I will share my favorite one and the story behind it.

Did you know that nudy Prince Harry and I have one thing in common?...yup, we both have balls.



Of course mine are beet balls.

Those are my great grandma's pickled beet balls. On an insane laughter filled road trip down to see her we found them in her fridge. They had expired a 1/2 a century ago and we all joked that someday we would find ourselves the recipients of said beet balls at the reading of the will.

I lamented about being 4th in line to inherit them.

We (older sister, younger bro and me) decided to photograph them for posterity, and well things slipped down hill pretty fast after that.

Common, admit it, my choice of pose is legendary.
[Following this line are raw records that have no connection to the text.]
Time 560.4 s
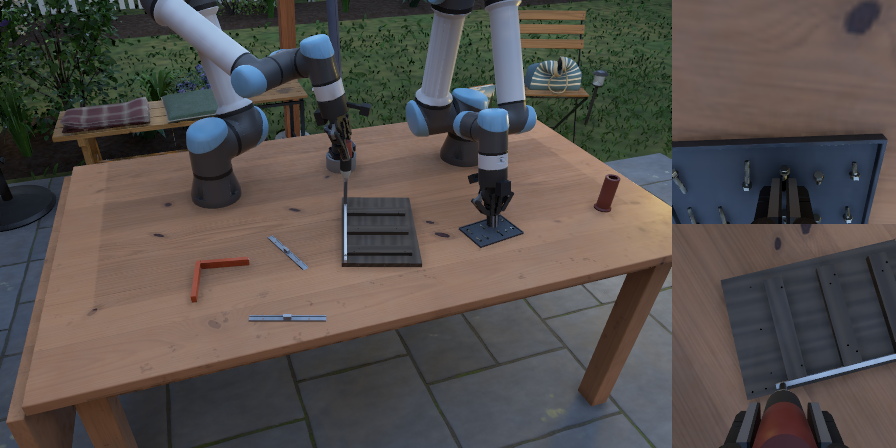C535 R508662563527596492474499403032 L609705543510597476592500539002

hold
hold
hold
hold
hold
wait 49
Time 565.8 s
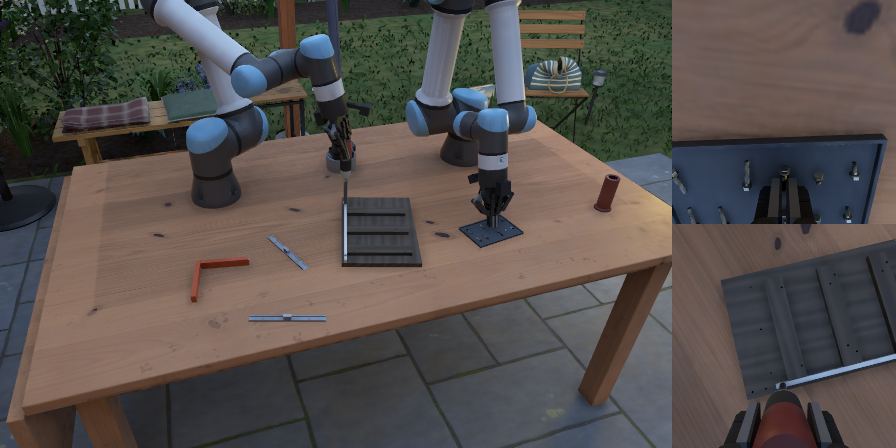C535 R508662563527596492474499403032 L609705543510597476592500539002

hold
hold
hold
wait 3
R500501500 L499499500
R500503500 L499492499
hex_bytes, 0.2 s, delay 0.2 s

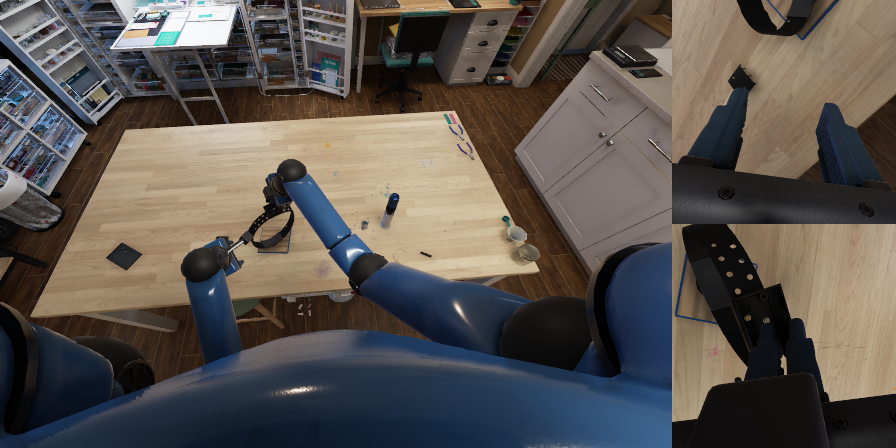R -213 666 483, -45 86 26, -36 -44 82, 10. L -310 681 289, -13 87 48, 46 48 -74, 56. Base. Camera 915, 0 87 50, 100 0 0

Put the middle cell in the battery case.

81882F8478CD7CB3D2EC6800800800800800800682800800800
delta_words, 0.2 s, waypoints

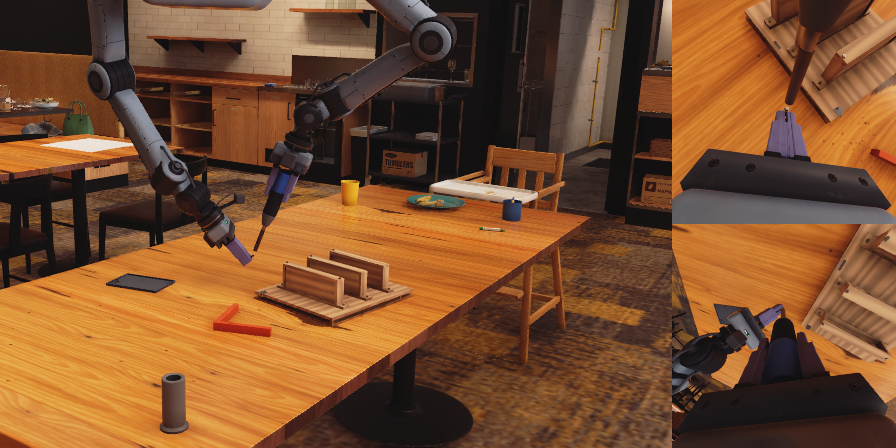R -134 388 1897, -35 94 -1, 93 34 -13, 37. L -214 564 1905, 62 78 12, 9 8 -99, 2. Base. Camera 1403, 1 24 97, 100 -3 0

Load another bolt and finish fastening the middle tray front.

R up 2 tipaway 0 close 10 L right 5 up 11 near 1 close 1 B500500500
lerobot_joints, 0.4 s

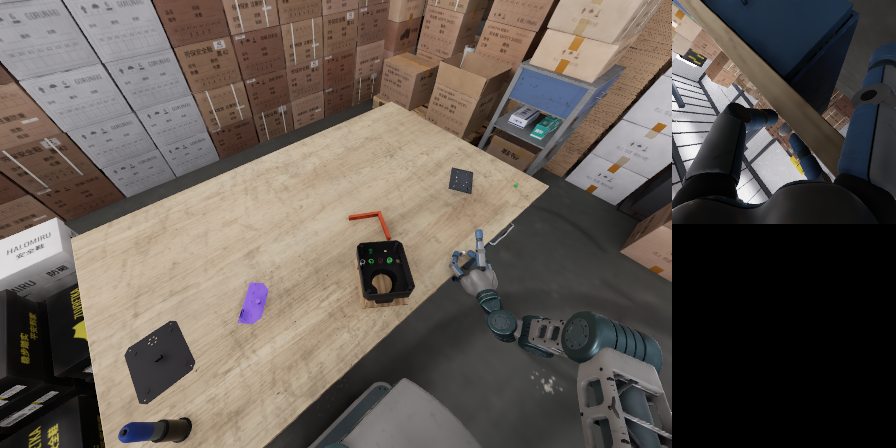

Pickled beet balls are quite photogenic don't ya think?


That's my Tiny Grandma. She was as goofy as her great grand kids. Gosh how that woman loved to laugh.

I don't know who eventually inherited her beet balls, but knowing my family like I do, I am sure I have not seen the last of them. LOL!!

Thursday, September 13, 2012

Gold medal performance 2002 Sibling Olympics

Being born when I was had its advantages. One of the greatest things about it, was the lack of things to do. No cable, no internet, dirt had just been invented and only rich families could afford it etc. So to entertain ourselves we did psych experiments on each other used our imaginations.

One branch of that tree was the Out funning the other category. The rules are simple: be funnier than your sibling.

Here is my entry in the Summer 2002  Sibling Olympics.

Email to family:
August 6, 2002
Now I have been thinking....I am a writer, why can't I write my own ask friends/family/internet a zillion questions questionnaire to circulate on the internet? So here it is. Please fill it in and send it back.
Love you all, P.

1. Which credit card is your favorite/has the biggest credit allowance?

2. What is the number?

3. When does it expire?

4. Where do you bank?

5. What is your saving account #?

6. Pass words/PIN #'s?

7. Where do you keep the valuables in your house?

8. When will you be gone next?

9. Do you have an alarm/BIG dog?


To which my big sister promptly replies:

Otay, I fill it out nice, yor sistuh me

1. Which credit card is your favorite/has the biggest credit allowance?
De one wit de shiny face

2. What is the number?
tee for five

3. When does it expire?
It's still alive

4. Where do you bank?
At de bank

5. What is your saving account #?
De bank lady she no dat

6. Pass words/PIN #'s?
Please and thank you

7. Where do you keep the valuables in your house?
Do yew meen da family jewels?

8. When will you be gone next?
I be gone mos of de time fisshin'

9. Do you have an alarm/BIG dog?
De dog he be big dog, he don't set de alarm he can't work de buttons.

BOOM! I was knocked out of medal contention and my sisters flawless performance wins the gold with a 10's across the board!!